HIPAA Phase 2 Audit Update

After much wait and anticipation, the Office for Civil Rights (“OCR”) announced on March 21, 2016, the launch of its Phase II HIPAA Audits. Following initial audits in 2011 and 2012, OCR was targeting 2016 to begin Phase II. Now that Phase II is in full swing, this article will summarize what we know about Phase II and what we can expect in the near future.

OCR plans to roll out Phase II audits in three rounds. The first two rounds will be desk audits of covered entities and business associates, respectively, with a focus on specific topics identified by OCR. The third round will consist of comprehensive, on-site audits of both covered entities and business associates. As discussed below, OCR notified covered entities selected for desk audits on July 11, 2016. Desk audits of business associates are anticipated to start in late September 2016. On-site audits of both covered entities and business associates are planned to begin in early 2017. Phase II will consist of 200-250 total audits with over 200 of those audits being desk audits.

In connection with the Phase II audits, OCR released a revised Audit Protocol in April 2016. The Audit Protocol, which is divided among Privacy, Security, and Breach Notification elements, substantially revised the prior version that OCR had developed as part of Phase I audits. Among other things, it incorporates the changes from the Omnibus Rule in 2013. The Audit Protocol is available on OCR’s website and would be a useful resource to download and review whether for purposes of preparing for an OCR audit or for any self-auditing and compliance activities.

Desk audits will focus either on Privacy and Breach Notification elements or on Security elements. According to OCR, the Privacy Rule and Breach Notification Rule elements will address topics such as the Notice of Privacy Practices and its content, the provision of electronic notice, the patient’s right of access, and the timeliness and content of breach notification. The Security Rule elements will explore risk analysis and risk management. OCR published on its website more detailed guidance on these selected protocol elements, along with other helpful information about Phase II.

Following the March 21, 2016 announcement, OCR gathered contact information and questionnaires from covered entities to create a potential audit pool. On July 12, 2016, OCR announced that it had initiated desk audits of 167 covered entities with e-mailed notice to those entities on July 11, 2016. The notice advised the entities that they had been selected for the desk audit and provided instructions for the audit process including requesting specific documentation responsive to particular audit issues. A second e-mail to the selected entities requested a list of all of the covered entity’s business associates. Auditees will have a strict 10 business day deadline to respond to these e-mails only with relevant, responsive documentation or submit an explanation for the deficiency. OCR will then generate draft findings and share it with the entity. It will have the opportunity to respond to the draft findings, which will be incorporated into a final audit report. OCR has stated it will not publically disclose the identity of selected entities or the audit reports, but cautioned that some of this information may be subject to FOIA requests.

Desk audits for business associates this fall will proceed in the same fashion as desk audits of covered entities, although the topics selected by OCR will not involve those elements of the Privacy, Security and Breach Notification Rules not applicable to business associates.

OCR states that Phase II audits are primarily a compliance activity.

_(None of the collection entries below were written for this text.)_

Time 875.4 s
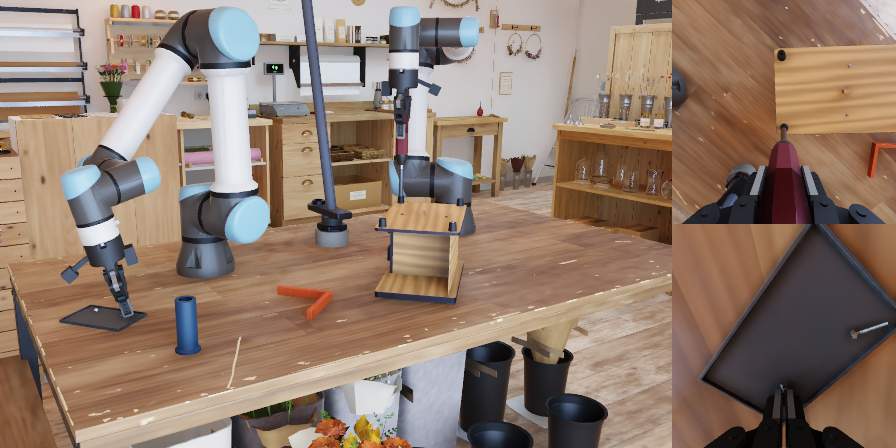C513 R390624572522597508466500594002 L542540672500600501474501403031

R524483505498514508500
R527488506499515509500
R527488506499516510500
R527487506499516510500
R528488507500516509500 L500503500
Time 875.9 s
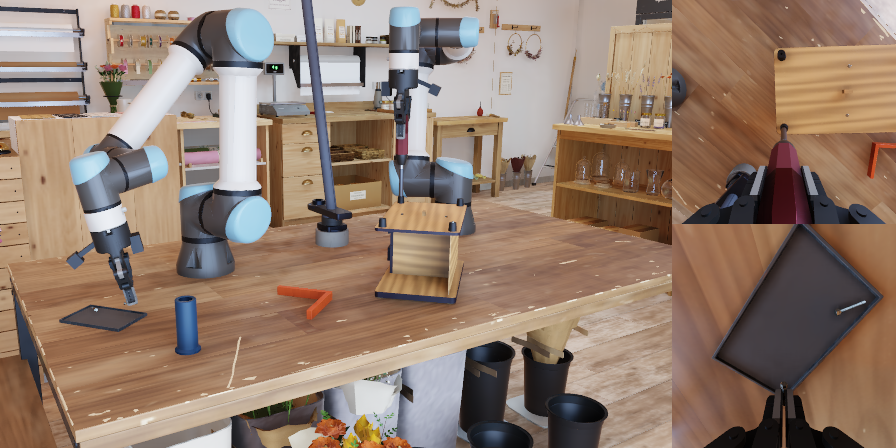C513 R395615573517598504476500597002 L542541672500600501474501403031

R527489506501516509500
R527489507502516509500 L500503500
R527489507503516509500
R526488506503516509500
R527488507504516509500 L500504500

It will use the audit results to better understand compliance efforts, determine what technical assistance should be developed and what corrective action would be helpful. OCR will also develop additional tools and guidance for entities’ compliance activities and preventing breaches. However, it has reminded the industry of its broad authority to open compliance reviews if an audit revealed significant threats to the privacy and security of PHI.

By the time this article is published, OCR likely will have neared the end of its desk audits of covered entities. However, even if an entity avoided a desk audit, it does not mean it is out of the woods. There is still the possibility of selection for an on-site audit. In addition, it is anticipated that OCR will eventually implement a permanent audit program. The increased number of settlements within the last year by OCR, among other things, demonstrates OCR’s increasingly aggressive stance towards enforcement. Given the current climate, there is no better time than now for every covered entity and business associate to carefully review its HIPAA compliance.